Introduction In the UK, primary care is seen as the optimal context for delivering care to an ageing population with a growing number of long-term conditions. However, if it is to meet these demands effectively and efficiently, a more precise understanding of existing care processes is required to ensure their configuration is based on robust evidence. This need to understand and optimise organisational performance is not unique to healthcare, and in industries such as telecommunications or finance, a methodology known as ‘process mining’ has become an established and successful method to identify how an organisation can best deploy resources to meet the needs of its clients and customers. Here and for the first time in the UK, we will apply it to primary care settings to gain a greater understanding of how patients with two of the most common chronic conditions are managed. Methods and analysis The study will be conducted in three phases; first, we will apply process mining algorithms to the data held on the clinical management system of four practices of varying characteristics in the West Midlands to determine how each interacts with patients with hypertension or type 2 diabetes. Second, we will use traditional process mapping exercises at each practice to manually produce maps of care processes for the selected condition. Third, with the aid of staff and patients at each practice, we will compare and contrast the process models produced by process mining with the process maps produced via manual techniques, review differences and similarities between them and the relative importance of each. The first pilot study will be on hypertension and the second for patients diagnosed with type 2 diabetes.

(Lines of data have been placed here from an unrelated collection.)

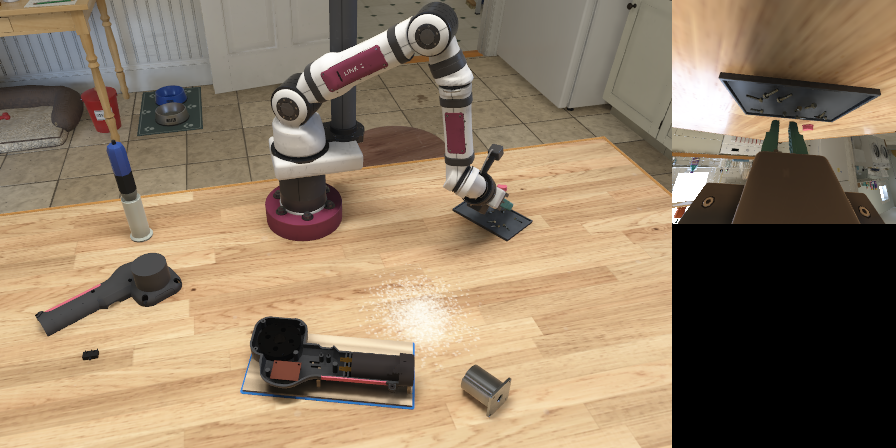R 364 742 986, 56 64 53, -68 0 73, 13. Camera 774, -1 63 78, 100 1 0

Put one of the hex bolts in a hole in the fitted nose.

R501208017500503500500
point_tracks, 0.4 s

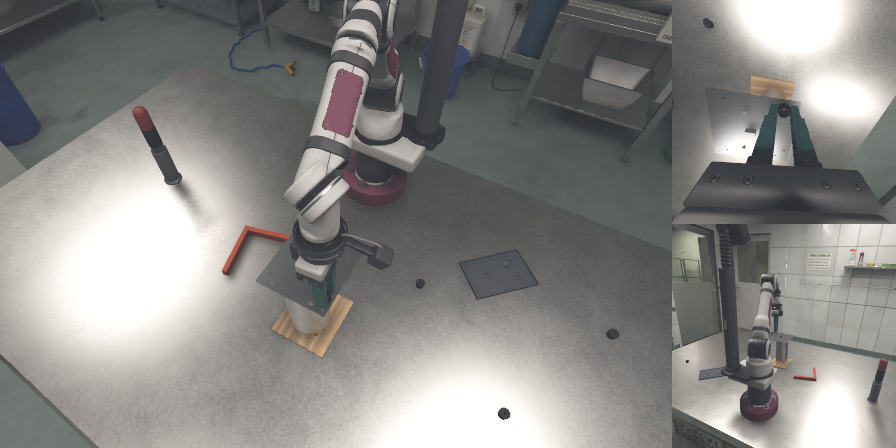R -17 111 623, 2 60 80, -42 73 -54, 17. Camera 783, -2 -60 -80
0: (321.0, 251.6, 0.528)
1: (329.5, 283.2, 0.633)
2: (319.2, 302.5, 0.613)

Publication DOI: https://doi.org/10.1136/bmjopen-2017-019947
Divisions: College of Engineering & Physical Sciences
Additional Information: © Author(s) (or their employer(s)) 2018. Re-use permitted under CC BY-NC. No commercial re-use. See rights and permissions. Published by BMJ. This is an open access article distributed in accordance with the Creative Commons Attribution Non Commercial (CC BY-NC 4.0) license, which permits others to distribute, remix, adapt, build upon this work non-commercially, and license their derivative works on different terms, provided the original work is properly cited, appropriate credit is given, any changes made indicated, and the use is non-commercial. See: http://creativecommons.org/licenses/by-nc/4.0/.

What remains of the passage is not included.